Eine Domain-Watchlist überwacht Ihre Domains kontinuierlich auf Ablauf, Statusänderungen und Verfügbarkeit. Was Sie einschliessen und wie Sie Domain Sentinel konfigurieren.

Eine Domain-Watchlist ist eine Liste von Domains, die kontinuierlich überwacht wird, mit automatischen Benachrichtigungen bei bestimmten Ereignissen, bevorstehendem Ablauf, RDAP-Statusänderungen, Nameserver-Änderungen, oder wenn eine Domain verfügbar wird. Das entscheidende Wort ist "kontinuierlich": Anders als eine einmalige Verfügbarkeitsprüfung oder eine manuelle WHOIS-Abfrage läuft eine Watchlist im Hintergrund ohne Eingriff.
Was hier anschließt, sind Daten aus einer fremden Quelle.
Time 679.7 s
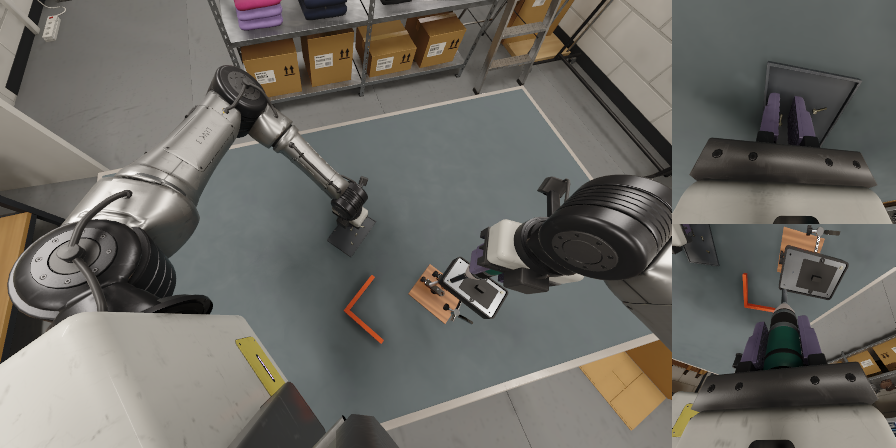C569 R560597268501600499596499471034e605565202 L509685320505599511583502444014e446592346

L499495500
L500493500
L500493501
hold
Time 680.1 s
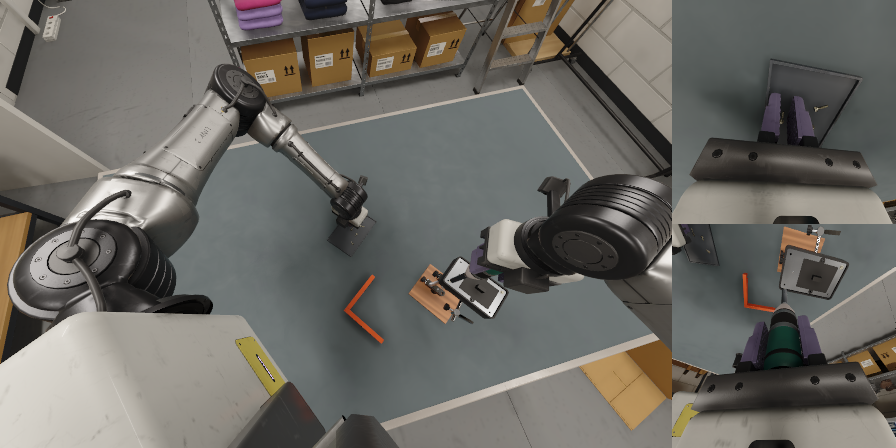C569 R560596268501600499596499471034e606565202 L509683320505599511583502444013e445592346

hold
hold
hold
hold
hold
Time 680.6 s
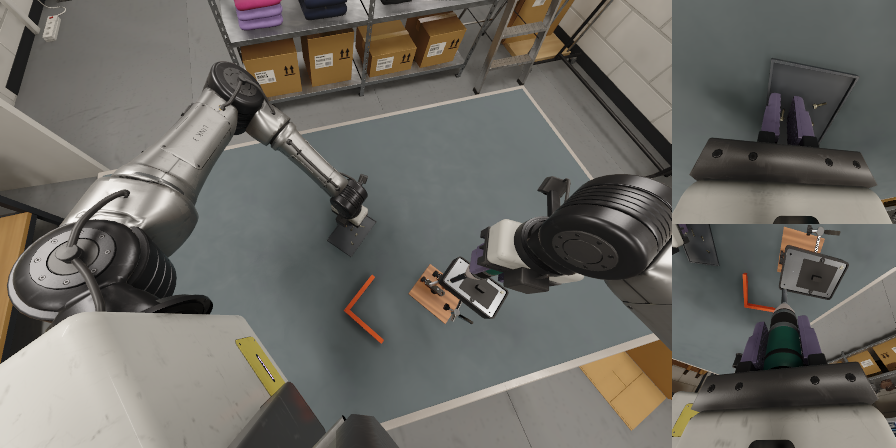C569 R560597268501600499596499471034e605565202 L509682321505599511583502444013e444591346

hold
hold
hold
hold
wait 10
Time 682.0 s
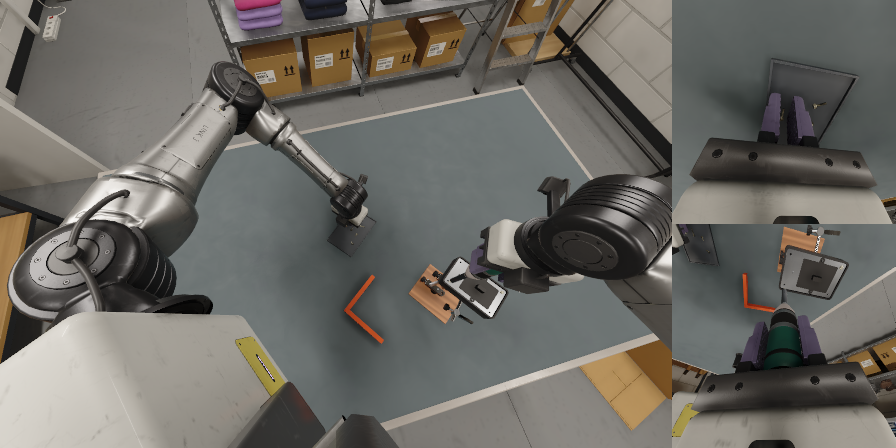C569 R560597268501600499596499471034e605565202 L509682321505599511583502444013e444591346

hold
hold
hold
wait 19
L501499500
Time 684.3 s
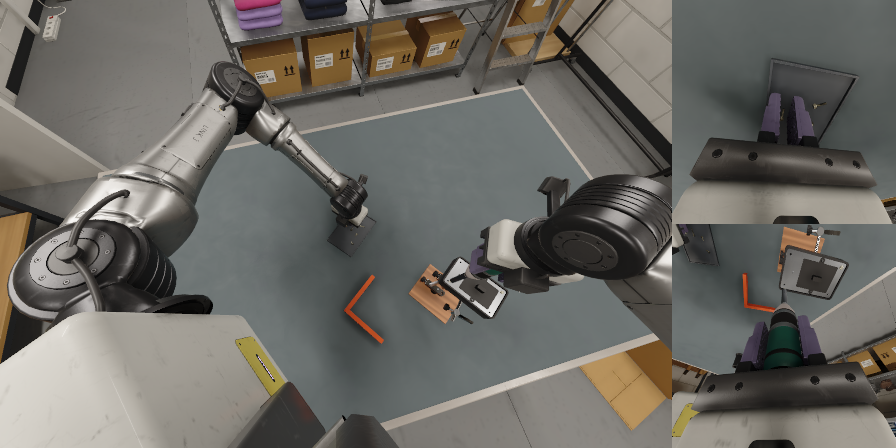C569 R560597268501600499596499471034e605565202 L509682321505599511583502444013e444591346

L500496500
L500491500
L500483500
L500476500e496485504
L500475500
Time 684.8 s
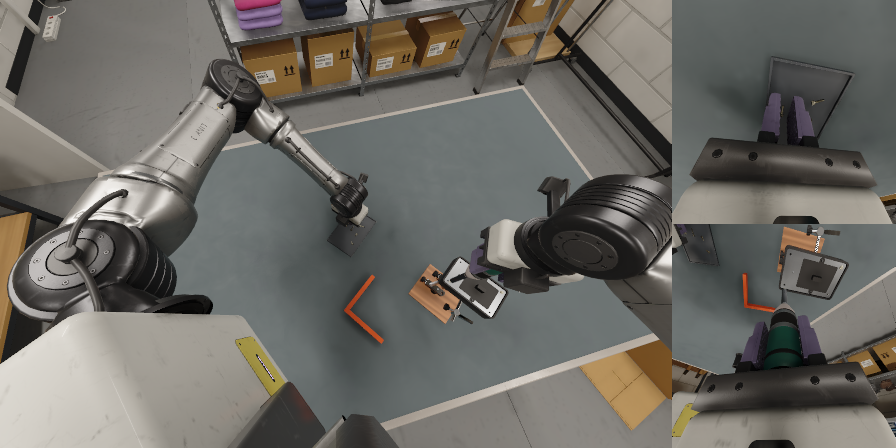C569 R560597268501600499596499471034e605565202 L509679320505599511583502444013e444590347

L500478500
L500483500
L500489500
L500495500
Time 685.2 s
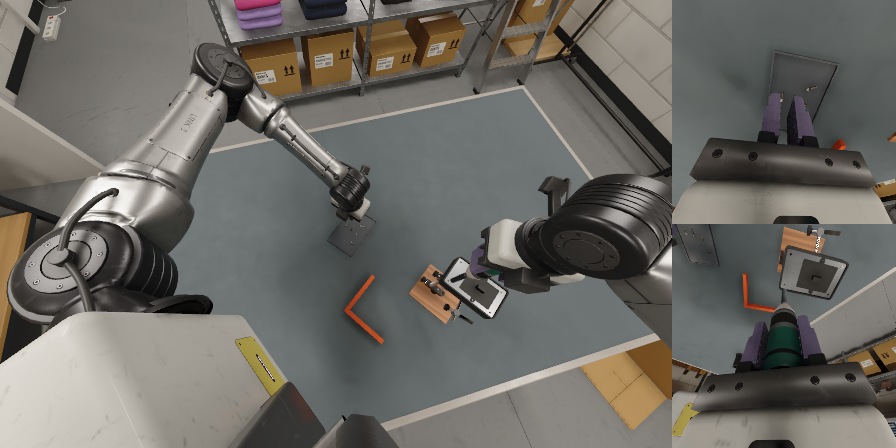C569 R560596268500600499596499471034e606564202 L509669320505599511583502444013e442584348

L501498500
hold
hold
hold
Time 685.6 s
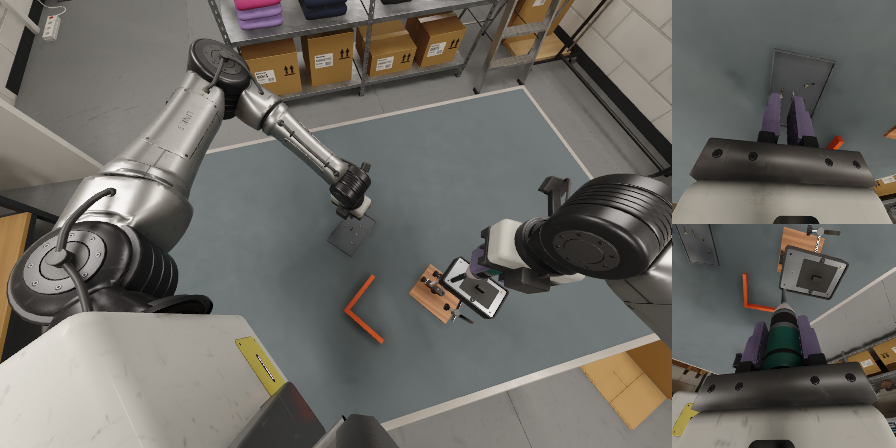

Dieser Artikel erklärt, was eine effektive Domain-Watchlist leisten muss, was sie enthalten sollte, und wie Domain Sentinel sie umsetzt.

Was eine Domain-Watchlist leisten muss

Bei der Bewertung jedes Domain-Monitoring-Tools trennen diese Fähigkeiten eine echte Watchlist von einer geplanten WHOIS-Abfrage:

  1. Kontinuierliche Überwachung: Prüfungen erfolgen in regelmäßigen Abständen, ohne dass Sie sie einleiten. Der Sinn der Sache ist, dass Sie nicht daran denken müssen.
  2. Echtzeitdatenquelle: Ergebnisse kommen direkt aus RDAP oder WHOIS vom Registry, nicht aus einer wöchentlich aktualisierten Datenbank. Eine gecachte Quelle kann einen pendingDelete-Status völlig übersehen.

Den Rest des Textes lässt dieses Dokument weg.